The minister, Javad Zarif, said on Twitter that Iran did not “seek escalation or war, but will defend ourselves against any aggression”.
Supreme Leader Ali Khamenei had called Iran’s missile attack a “slap on the face” for the U.S. and said Iran remained determined to drive U.S. forces out of the region.
This is a policy that analysts say it has pursued via its proxy forces.
But Washington said it had indications Tehran was telling its allies to refrain from new action against U.S. troops.
U.S. Vice President Mike Pence told CBS News the U.S. was receiving “encouraging intelligence that Iran is sending messages” to its allied militias not to attack U.S. targets.
Moqtada al-Sadr, an influential Shi’ite cleric opposed to U.S. and Iranian interference in Iraq, said the Iraq crisis was over and called on “Iraqi factions to be deliberate, patient and not to start military actions”.
Kataib Hezbollah, an Iran-backed militia the U.S. blamed for an attack in Iraq in December that killed a U.S. contractor, said “amidst these conditions, passions must be avoided to achieve the desired results” of expelling U.S. forces.
Arab states, which lie across the Gulf from Iran and feared their region was being dragged into another conflict, also called for cooler heads to prevail in Iraq and beyond.
“The brotherly Arab nation of Iraq today is in need of solidarity among its people to avoid war and becoming the site of a battle in which it would lose most,” Saudi Arabia’s Foreign Minister Prince Faisal bin Farhan wrote on Twitter.

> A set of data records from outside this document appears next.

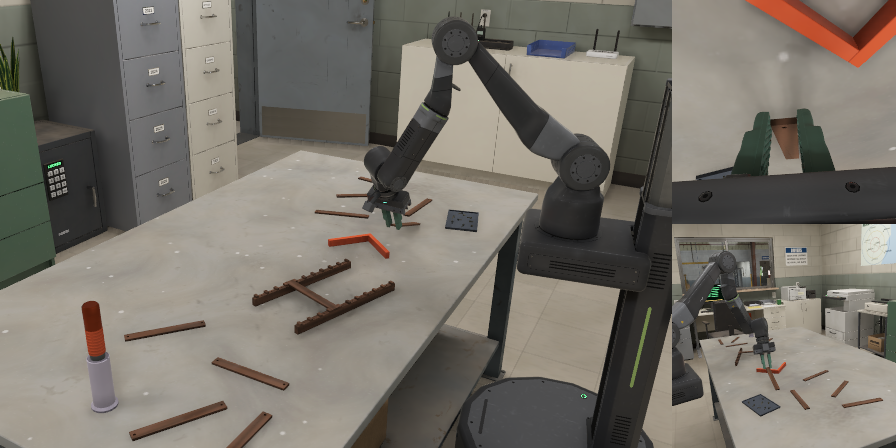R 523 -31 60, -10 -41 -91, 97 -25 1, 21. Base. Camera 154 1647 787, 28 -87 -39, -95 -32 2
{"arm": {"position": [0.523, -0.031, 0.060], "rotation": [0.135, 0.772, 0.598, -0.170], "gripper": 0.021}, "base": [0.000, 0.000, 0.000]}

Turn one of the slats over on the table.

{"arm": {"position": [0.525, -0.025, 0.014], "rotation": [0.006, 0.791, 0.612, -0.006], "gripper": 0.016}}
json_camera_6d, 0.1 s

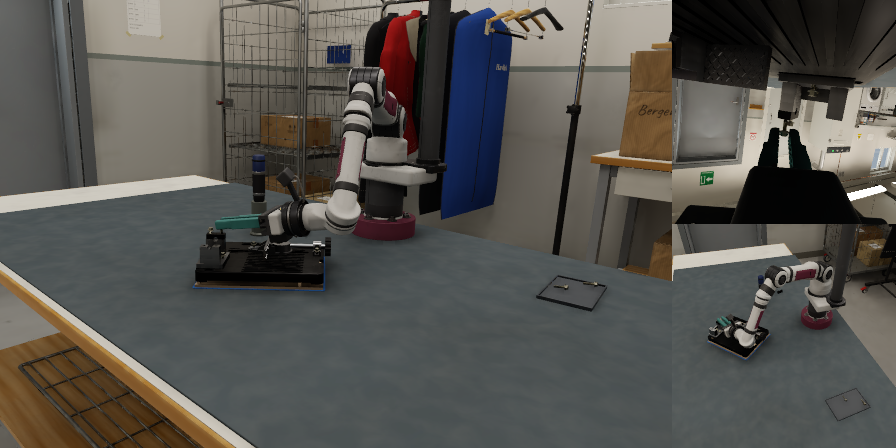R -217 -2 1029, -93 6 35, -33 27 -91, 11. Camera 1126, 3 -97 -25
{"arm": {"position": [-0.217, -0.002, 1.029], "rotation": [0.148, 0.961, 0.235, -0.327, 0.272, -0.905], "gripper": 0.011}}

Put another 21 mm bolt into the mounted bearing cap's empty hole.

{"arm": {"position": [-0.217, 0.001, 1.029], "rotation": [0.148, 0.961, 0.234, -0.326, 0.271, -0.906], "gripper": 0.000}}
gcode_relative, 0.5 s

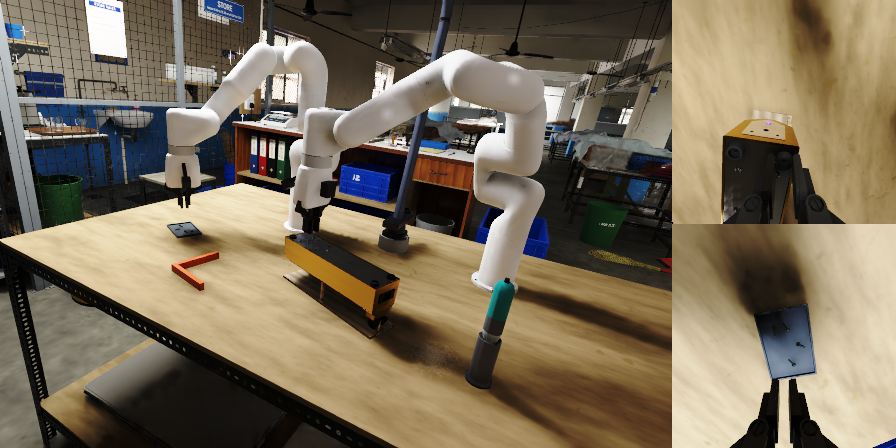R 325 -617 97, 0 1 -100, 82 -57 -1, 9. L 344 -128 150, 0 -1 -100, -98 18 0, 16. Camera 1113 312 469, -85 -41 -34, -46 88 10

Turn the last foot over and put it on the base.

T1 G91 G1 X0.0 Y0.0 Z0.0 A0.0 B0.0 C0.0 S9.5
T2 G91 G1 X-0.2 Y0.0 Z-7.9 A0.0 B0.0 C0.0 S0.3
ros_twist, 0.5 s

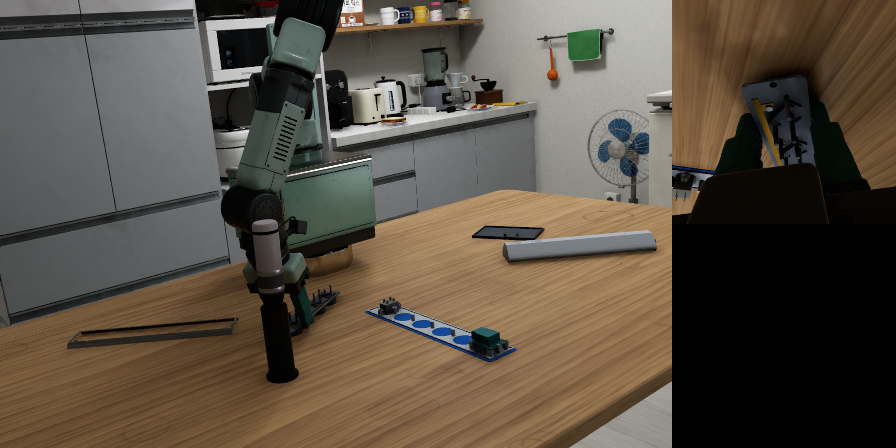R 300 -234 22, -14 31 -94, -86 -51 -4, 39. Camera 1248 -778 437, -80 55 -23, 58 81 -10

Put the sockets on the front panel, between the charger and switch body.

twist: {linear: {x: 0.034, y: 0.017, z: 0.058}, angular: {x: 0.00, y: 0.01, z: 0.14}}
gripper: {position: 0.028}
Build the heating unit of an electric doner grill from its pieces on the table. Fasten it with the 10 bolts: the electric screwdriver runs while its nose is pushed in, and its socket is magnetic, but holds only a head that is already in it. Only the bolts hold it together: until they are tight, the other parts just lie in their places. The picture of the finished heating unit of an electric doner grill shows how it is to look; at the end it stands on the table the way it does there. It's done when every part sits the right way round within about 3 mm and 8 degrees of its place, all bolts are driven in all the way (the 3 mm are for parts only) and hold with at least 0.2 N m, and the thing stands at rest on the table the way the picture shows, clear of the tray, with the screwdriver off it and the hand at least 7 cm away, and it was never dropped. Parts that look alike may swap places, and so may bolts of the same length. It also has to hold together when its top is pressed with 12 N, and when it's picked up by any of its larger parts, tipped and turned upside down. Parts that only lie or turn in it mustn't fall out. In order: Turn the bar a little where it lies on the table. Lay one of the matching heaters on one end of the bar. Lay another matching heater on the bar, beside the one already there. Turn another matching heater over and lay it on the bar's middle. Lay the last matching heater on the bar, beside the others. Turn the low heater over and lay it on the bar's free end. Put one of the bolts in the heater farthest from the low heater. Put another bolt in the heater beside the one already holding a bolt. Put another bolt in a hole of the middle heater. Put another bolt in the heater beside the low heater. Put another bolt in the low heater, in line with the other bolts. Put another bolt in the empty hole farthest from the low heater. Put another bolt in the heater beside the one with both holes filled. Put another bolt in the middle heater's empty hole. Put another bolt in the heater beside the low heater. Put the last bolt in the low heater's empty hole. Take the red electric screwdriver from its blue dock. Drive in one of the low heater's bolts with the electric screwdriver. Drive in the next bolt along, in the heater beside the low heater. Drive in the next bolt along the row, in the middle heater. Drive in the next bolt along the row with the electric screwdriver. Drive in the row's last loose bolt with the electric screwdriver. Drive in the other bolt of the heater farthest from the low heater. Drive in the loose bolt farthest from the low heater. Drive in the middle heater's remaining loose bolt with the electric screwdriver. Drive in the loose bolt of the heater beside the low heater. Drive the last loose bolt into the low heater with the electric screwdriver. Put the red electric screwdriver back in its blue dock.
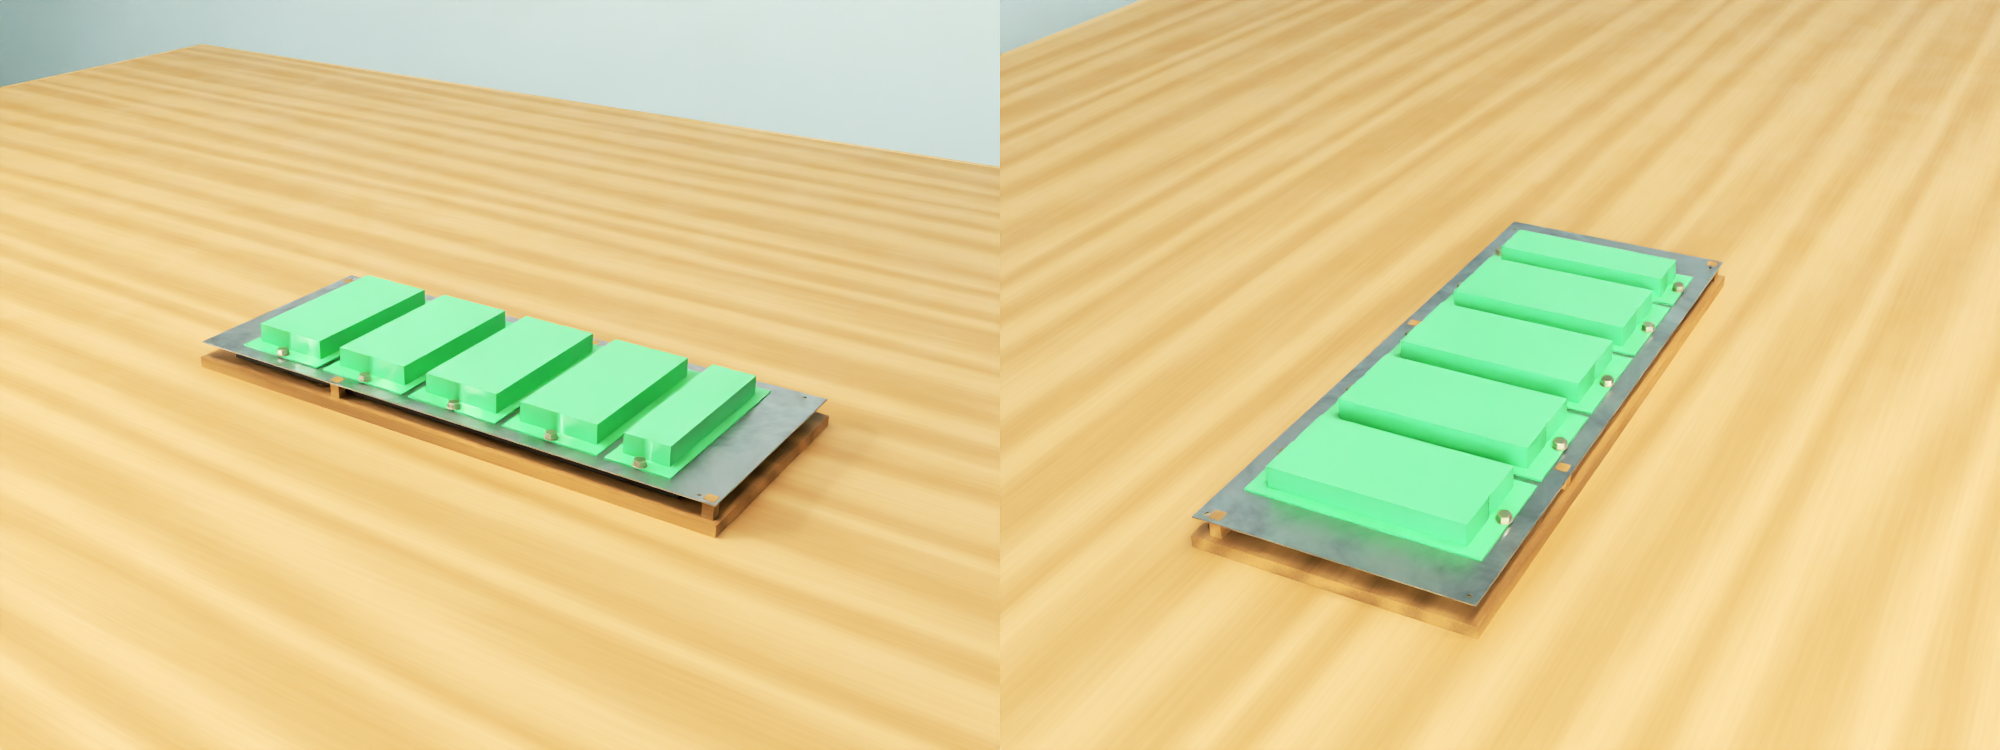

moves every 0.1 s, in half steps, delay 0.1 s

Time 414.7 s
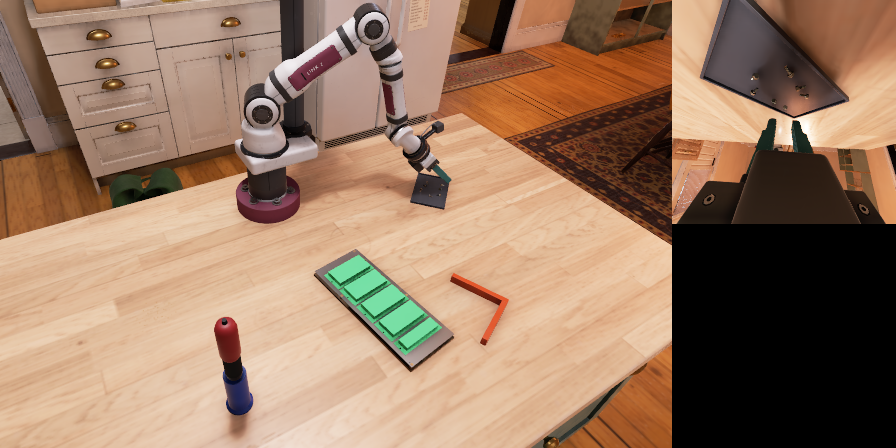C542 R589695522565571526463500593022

In Trump’s address on Wednesday, he repeated his promise not to allow Iran to obtain a nuclear weapon – an ambition it denies ever having – and called for world powers to quit the 2015 nuclear accord with Iran that he abandoned.
Trump said world powers should negotiate a new nuclear deal with Iran to replace the one set in place under Barack Obama.
Iran has rejected new talks and said negotiations could not be held without an end to sanctions, which have sent Iran’s currency plunging and slashed vital oil revenues.
An Iranian army spokesman denied “foreign media reports” suggesting there was some kind of coordination between Iran and the U.S. before the attack to evacuate bases.